Als Bruno ein Kind war, etwa so alt wie die kleinen TheaterbesucherInnen, hatte er eine Zeit lang böse Träume, aus denen er oft verschwitzt und verängstigt erwachte. Er träumte von fressgierigen Krokodilen, von schnappenden Hunden, von riesigen Spinnen, von glutäugigen Fledermäusen, von heimtückischen Reisenschlangen und traute sich manchmal gar nicht, wieder einzuschlafen. Das Dumme an den Träumen war aber nicht nur, dass sie ihm Angst machten. Wenn er am Frühstückstisch davon erzählte, schien das niemanden zu interessieren. Sein Vater redete von der Arbeit, seine Mutter war sowieso erst nach dem dritten Kaffee halbwegs wach und seine beiden Schwester lachten ihn als Angsthasen einfach aus. Also schwieg Bruno fortan und versuchte, die schlimmen Träume selbst und anderswie zu bewältigen. Doch er schaffte es nicht. Und genau in dem Moment, als seine Not am grössten war, genau dann rief ihn sein Grossvater an. Weshalb, wusste er nicht mehr, aber weil der Vater nicht da und Mutter unter der Dusche war, entspann sich ein längeres Gespräch zwischen dem älteren Herrn und seinem Enkel. Und im Verlauf von diesem Wortwechsel begann der kleine Bruno von seinen Träumen zu erzählen. Und in seinem Grossvater fand er nun endlich jemanden, der ihm geduldig zuhörte. Und nicht nur das: Der Opa lud Bruno sogar zu sich nach Hause ein, um bei einem Kamillentee die ganze Problematik noch einmal zu besprechen und vor allem herauszufinden, was man gegen diese Angst unternehmen könnte.

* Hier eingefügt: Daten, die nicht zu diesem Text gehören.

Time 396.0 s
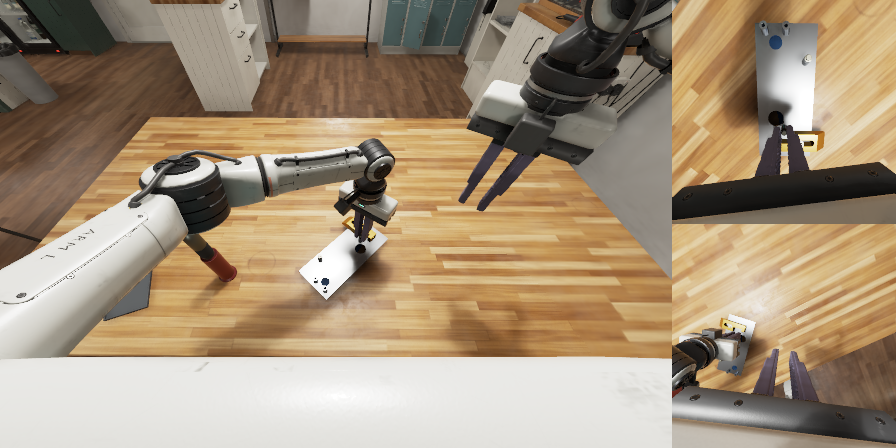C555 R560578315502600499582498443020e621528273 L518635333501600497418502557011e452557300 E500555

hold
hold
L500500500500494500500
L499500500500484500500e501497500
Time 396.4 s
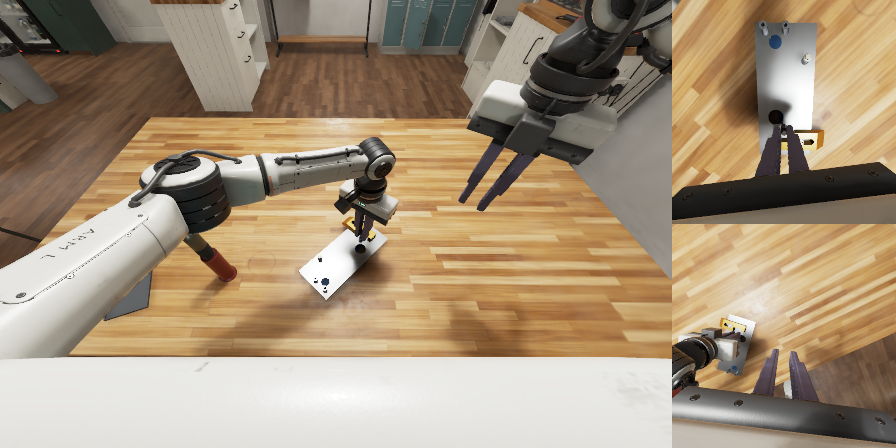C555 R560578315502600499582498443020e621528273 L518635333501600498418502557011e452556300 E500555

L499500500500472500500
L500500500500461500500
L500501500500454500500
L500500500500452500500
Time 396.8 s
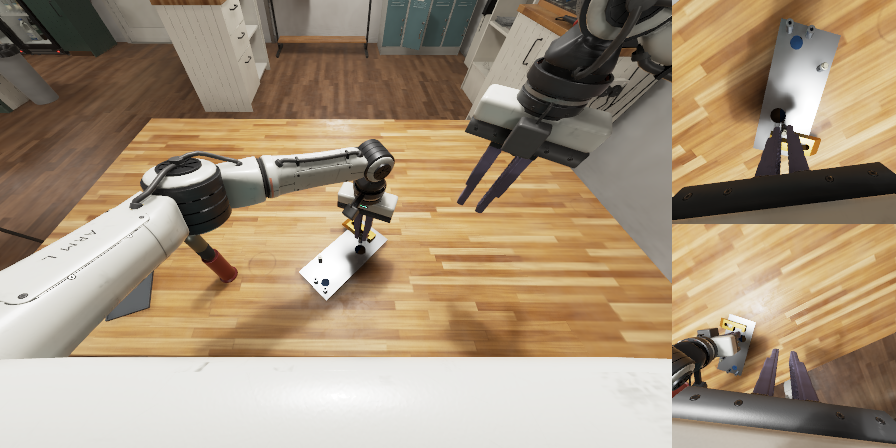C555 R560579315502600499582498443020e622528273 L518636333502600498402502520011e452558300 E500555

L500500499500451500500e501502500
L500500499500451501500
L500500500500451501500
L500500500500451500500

Bruno ging also zu seinem Grossvater in die Ferien und schon am Abend des ersten Tages wurde klar, eine Angst kann man nur besiegen, wenn man sich trainiert, welcher Angst auch immer, entschieden gegenüber zu treten. Und ein Gefühl dafür zu bekommen, dass man eine Angst überstehen kann, dass man aus jeder irgendwie gearteten gefährlichen Situation als Sieger hervor gehen kann. Nun galt es also, noch ein geeignetes Übungsfeld zu finden und da hatte Grossvater eine grossartige und voller Vorfreude unterbreitete er Bruno den Vorschlag, man sollte vielleicht zusammen eine Expedition unternehmen. Es sei nämlich so, dass jeder Mensch, der einmal bei einer Expedition dabei gewesen sei, nachher nachweislich viel weniger Angst und schlechte Träume gehabt hätte als vorher. Weil eine Expedition, mit ihren vielen möglichen Gefahren, geradezu abhärtend wirken würde. Und nicht zu verachten sei dabei, dass so eine Expedition viel Spass mache. Bruno war begeistert. Opa schlug vor, dass man den Bärenberg ersteigen und in einer der drei Höhlen übernachten wolle. Denn eine Expedition ohne Übernachtung im Freien oder in einer Höhle sei natürlich nur eine halbbatzige Expedition. Die Vorbereitungen zur Expedition nahm einen ganzen Tag in Anspruch. Der zweite Tag wurde damit verbracht, am Fusse des Bergs ein Basislager einzurichten. Und am dritten Tag, zog man dann los.


Was jetzt auf dieser Expedition alles passierte, das zu erzählen schickt sich Bruno nun an sich ständig erinnernd an das, was er und der Grossvater damals erlebten. Wie sie die Wölfe hörten, Wie sie den jungen Hund fanden, wie sie den Bach ohne Brücke überqueren mussten, wie es zu regnen begann, wie sie kein Feuer machen konnten und dann och ein Feuer machen konnten, wie sie schwitzten, wie sie den Fuchs sahen und seine blutende Schnauze, wie sie schliesslich die Höhle fanden und sich gemütlich einrichtete, wie sie den Sternenhimmel betrachteten und einander grosse Fragen stellten und wie sich schliesslich der Grossvater beim Aufstieg auf den Bärenbergspitz den Fuss verknackste. Bruno könnte stundenlang weiter erzählen, aber irgendwann wird auch das stärkste Publikum müde. Und wie bei einer Expedition, muss man eine Pause machen und etwas trinken und die grossen Fragen besprechen können. Am Ende der ebenso abenteuerlichen wie gefährlichen Expedition hatte Bruno so viel Neues und Spannendes erlebt, hatte soviele Hindernisse und Angstbarrieren überwunden, dass er zuhause in seinem Bett zwar noch von schlimmen Tieren träumte, sich ihnen aber mutig und selbstbewusst in den Weg stellte. Er brauchte kein angst mehr zu haben, er, der Expeditionist, der den Bären gesehen hatte - ganz nah, er der den Grossvater mit dem lahmen Fuss heil nach hause gebracht hatte, er, Bruno der Gipfelstürmer!